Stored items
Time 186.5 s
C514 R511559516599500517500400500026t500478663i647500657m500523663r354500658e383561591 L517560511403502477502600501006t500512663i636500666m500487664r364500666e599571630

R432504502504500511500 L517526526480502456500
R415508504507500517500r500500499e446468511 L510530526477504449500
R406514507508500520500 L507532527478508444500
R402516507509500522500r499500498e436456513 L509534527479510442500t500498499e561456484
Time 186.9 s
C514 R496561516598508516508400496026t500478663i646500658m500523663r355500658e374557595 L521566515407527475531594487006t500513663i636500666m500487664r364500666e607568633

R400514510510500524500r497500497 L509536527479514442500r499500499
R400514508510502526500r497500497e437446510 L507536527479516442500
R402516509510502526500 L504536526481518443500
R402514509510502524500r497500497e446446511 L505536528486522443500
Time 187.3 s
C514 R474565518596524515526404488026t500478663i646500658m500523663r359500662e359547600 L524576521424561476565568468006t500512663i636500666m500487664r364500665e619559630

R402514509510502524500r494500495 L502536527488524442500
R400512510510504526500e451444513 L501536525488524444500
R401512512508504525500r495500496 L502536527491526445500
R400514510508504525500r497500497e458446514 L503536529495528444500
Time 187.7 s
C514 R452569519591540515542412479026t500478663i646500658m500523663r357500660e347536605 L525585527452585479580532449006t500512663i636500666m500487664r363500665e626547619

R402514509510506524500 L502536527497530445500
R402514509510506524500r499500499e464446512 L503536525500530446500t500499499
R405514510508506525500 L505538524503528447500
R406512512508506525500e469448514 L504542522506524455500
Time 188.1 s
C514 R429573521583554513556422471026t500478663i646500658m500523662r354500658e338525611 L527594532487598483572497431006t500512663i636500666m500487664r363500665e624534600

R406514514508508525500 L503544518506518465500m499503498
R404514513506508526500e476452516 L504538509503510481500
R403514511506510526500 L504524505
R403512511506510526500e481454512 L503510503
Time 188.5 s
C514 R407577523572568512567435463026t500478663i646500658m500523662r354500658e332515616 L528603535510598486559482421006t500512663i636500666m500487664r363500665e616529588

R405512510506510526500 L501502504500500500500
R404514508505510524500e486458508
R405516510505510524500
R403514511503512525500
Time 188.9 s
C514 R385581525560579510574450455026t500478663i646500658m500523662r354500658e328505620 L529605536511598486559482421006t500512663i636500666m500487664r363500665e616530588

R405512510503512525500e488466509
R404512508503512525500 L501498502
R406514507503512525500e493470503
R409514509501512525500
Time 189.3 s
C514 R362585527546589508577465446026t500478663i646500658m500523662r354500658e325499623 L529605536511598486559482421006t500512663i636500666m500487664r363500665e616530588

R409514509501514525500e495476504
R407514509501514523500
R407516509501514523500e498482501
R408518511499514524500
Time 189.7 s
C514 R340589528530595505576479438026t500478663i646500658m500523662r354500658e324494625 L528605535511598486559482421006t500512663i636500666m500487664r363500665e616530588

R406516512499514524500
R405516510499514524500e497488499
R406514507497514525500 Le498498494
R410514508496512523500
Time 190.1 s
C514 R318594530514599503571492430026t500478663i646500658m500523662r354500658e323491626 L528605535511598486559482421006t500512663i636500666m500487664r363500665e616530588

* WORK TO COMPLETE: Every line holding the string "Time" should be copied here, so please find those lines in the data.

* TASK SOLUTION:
Time 186.5 s
Time 186.9 s
Time 187.3 s
Time 187.7 s
Time 188.1 s
Time 188.5 s
Time 188.9 s
Time 189.3 s
Time 189.7 s
Time 190.1 s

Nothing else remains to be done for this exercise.